У нас в Москве, но главным образом на даче, постоянно бывают студенты. Они и мамины друзья: Андрей Чеканов, Николай Челноков, Михаил Есиев, Леонид и Нина Лазаревы, Игорь и Шура Кунаевы, Михаил и Клавдия Ивановы, Алексей Дубинин, Алексей Чернобровкин, Владислав и Александра Лубенцы. У нас бывает и «чудесный» сплав из четырех сварщиков. Каждое 6 сентября Корягин, Тащин, Смирнов, Бродский проводят день в Жаворонках.

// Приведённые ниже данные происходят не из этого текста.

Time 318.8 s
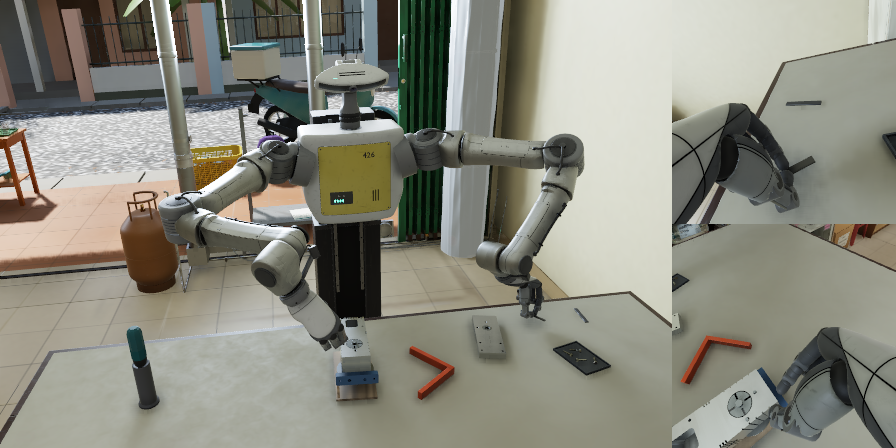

Наступает кошмарный ноябрь 1937 года. У Васи мелкие неудачи по сварке паровозных связей. Косые взгляды. Он заболевает психически, прыгает с путепровода вниз и разбивается. Всю свою любовь мама переносит на Танечку. Мы переселяемся жить на Малую Бронную, а Братковы въезжают в нашу бывшую комнату.

В 1939 году я становлюсь доктором наук и заместителем директора МВТУ. Мама снова пугается взлету. Но я ей обещаю, что ничего страшного не произойдет.

Особую роль сыграл в нашей жизни Аркадий Чернышев. С ним мы познакомились на лыжных экскурсиях, и не прошло и двух лет, как он стал нашим лучшим другом и «вторым маминым сыном». Своими становятся его жена Люба Чернышева, сестра Зоя Чернышева, Юрий Арбузов и Валентин Парахин.

После окончания МИИТа каждое лето во время моего отпуска мы путешествовали с мамой. Преимущественно ездили на Кавказ по разным маршрутам, например, по Военно-Грузинской дороге, Военно-Сухумской, по Средней Азии и многим другим местам. Особенно интересной была наша поездка в Среднюю Азию, а потом в Баку, Тбилиси, Батуми. Мы наблюдали всю дикость и прелесть экзотики и любовались чудесными произведениями архитектуры Самарканда.

С середины 30-х годов я стал ездить на более трудные экскурсии один, без мамы: на лодке по Чусовой, по Алтаю, в альпийский лагерь, на перевалы Кавказа.

Наступает 1941 год. 22 июня — объявление войны. Мы живем в общежитии. С нами Аркадий Чернышев, Борис Морозов, Михаил Иванов. Каждый день я нахожусь на командном пункте, а мама ждет меня в общежитии.